Writer/director Julia Ducournau has her cagey way with the same themes that populate any coming-of-age story – pressure to conform, peer pressure generally, societal order and sexual hysteria. Here all take on a sly, macabre humor that’s both refreshing and unsettling.

A vegetarian from a meat-free family, Justine objects to the freshman hazing ritual of eating a piece of raw meat. But once she submits to peer pressure and tastes that taboo, her appetite is awakened and it will take more and more dangerous, self-destructive acts to indulge her blood lust.

In a very obvious way, Raw is a metaphor for what can and often does happen to a sheltered girl when she leaves home for college. But as Ducournau looks at those excesses committed on the cusp of adulthood, she creates opportunities to explore and comment on so many upsetting realities and does so with absolute fidelity to her core metaphor.

2. What Ever Happened to Baby Jane? (1962)

Bette Davis and Joan Crawford? Yes, please!

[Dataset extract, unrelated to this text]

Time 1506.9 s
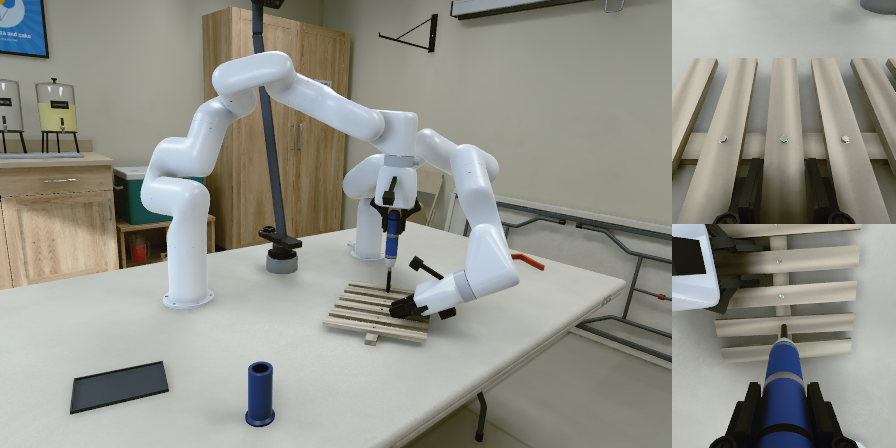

The two then-aging (just barely, if we’re honest) starlets played aging starlets who were sisters. One (Davis’s Jane) had been a child star darling. The other (Crawford’s Blanche) didn’t steal the limelight from her sister until both were older, then Blanche was admired for her skill as an adult actress. Meanwhile, Jane descended into alcoholism and madness. She also seemed a bit lax on hygiene.

Blanche winds up wheelchair bound (How? Why? Is Jane to blame?!) and Jane’s envy and insanity get the better of her while they’re alone in their house.

Famously, the two celebrities did not get along on set or off. Whether true or rumor, the performances suggest a deep, authentic and frightening hatred borne of envy that fuels the escalating tension.

Davis is at her unhinged best in a performance that earned her an Oscar nomination. Crawford pales by comparison (as the part requires), but between the hateful chemistry and the story’s sometimes surprising turns, this is a movie that ages well, even if its characters did not.

1. A Tale of Two Sisters (2003)

A lurid Korean fairy tale of sorts – replete with dreamy cottage and evil stepmother – Jee-woon Kim’s Tale of Two Sisters is saturated with bold colors and family troubles.

A tight-lipped father returns home with his daughter after her prolonged hospital stay. Her sister has missed her; her stepmother has not. Or so it all would seem, although jealousy, dream sequences, ghosts, a nonlinear time frame, and confused identity keep you from ever fully articulating what is going on. The film takes on an unreliable point of view, subverting expectations and keeping the audience off balance. But that’s just one of the reasons it works.

The director’s use of space, the composition of his frame, the set decoration, and the disturbing and constant anxiety he creates about what’s just beyond the edge of the frame wrings tensions and heightens chills. The composite effect disturbs more then it horrifies, but it stays with you either way.

Tale masters the slow reveal, and the dinner party scene is a pivotal one for that reason. One of the great things about this picture is not the surprise about to be revealed – one you may have guessed by this point, but is nonetheless handled beautifully – but the fact that Tale has something else up its sleeve. And under its table.